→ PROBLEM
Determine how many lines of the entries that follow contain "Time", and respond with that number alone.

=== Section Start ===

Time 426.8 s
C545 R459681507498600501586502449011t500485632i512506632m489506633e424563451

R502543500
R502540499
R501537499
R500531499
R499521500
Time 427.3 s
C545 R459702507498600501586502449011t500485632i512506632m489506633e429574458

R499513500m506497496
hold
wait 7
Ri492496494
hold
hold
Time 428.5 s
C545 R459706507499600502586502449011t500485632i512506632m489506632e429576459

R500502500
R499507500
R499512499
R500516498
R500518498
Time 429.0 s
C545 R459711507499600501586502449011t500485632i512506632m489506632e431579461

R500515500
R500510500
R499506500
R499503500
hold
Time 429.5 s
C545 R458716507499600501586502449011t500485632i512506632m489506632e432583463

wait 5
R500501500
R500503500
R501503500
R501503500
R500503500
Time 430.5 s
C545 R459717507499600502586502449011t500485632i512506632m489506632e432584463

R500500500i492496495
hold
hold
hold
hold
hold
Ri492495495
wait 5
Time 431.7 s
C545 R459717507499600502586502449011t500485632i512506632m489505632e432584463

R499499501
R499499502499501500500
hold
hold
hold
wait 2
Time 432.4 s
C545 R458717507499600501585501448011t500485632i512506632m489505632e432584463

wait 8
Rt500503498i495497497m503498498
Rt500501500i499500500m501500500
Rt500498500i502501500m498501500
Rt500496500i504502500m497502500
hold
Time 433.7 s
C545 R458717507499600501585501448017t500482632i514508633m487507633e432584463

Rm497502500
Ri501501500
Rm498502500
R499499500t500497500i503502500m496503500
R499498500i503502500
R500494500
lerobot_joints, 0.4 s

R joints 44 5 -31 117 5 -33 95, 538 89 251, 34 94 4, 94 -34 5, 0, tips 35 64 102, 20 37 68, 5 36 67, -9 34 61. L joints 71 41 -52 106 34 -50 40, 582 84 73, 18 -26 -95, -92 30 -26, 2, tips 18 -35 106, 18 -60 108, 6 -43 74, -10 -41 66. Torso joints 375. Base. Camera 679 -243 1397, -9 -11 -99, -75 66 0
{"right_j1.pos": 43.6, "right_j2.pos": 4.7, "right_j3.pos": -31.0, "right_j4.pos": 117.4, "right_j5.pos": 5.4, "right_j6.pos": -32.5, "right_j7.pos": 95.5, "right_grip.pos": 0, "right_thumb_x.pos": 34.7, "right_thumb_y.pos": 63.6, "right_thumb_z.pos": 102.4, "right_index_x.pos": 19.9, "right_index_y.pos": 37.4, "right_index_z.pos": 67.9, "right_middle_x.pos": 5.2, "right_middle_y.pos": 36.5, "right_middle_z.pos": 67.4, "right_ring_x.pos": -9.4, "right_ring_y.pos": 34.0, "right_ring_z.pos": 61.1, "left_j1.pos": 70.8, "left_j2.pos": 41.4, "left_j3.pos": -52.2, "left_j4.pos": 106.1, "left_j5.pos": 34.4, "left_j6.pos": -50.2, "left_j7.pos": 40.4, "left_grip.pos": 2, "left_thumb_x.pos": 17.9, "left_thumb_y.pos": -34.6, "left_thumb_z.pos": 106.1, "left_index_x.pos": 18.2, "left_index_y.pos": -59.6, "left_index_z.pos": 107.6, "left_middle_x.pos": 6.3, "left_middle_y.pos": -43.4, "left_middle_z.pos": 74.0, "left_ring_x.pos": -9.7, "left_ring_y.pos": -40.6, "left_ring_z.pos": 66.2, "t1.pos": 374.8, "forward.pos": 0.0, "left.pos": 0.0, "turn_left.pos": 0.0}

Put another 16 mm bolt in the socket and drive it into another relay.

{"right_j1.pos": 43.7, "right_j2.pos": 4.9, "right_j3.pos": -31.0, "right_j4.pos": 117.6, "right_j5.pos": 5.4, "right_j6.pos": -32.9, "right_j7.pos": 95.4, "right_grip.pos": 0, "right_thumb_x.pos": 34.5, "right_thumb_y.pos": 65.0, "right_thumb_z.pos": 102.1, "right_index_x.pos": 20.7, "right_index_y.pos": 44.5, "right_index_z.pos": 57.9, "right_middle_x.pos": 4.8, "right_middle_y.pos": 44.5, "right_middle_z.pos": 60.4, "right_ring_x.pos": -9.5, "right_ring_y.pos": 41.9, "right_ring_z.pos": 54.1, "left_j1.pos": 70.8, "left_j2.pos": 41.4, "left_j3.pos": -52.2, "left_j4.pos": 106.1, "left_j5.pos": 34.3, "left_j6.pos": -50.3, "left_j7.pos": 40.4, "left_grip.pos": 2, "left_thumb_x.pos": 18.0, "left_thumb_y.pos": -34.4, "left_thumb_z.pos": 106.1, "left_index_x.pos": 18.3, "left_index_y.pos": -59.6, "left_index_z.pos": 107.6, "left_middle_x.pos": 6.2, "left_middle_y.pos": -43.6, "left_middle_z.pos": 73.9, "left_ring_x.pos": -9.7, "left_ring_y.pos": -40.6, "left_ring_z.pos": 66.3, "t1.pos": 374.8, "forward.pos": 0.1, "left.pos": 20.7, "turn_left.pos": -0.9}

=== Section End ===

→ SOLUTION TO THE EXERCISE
9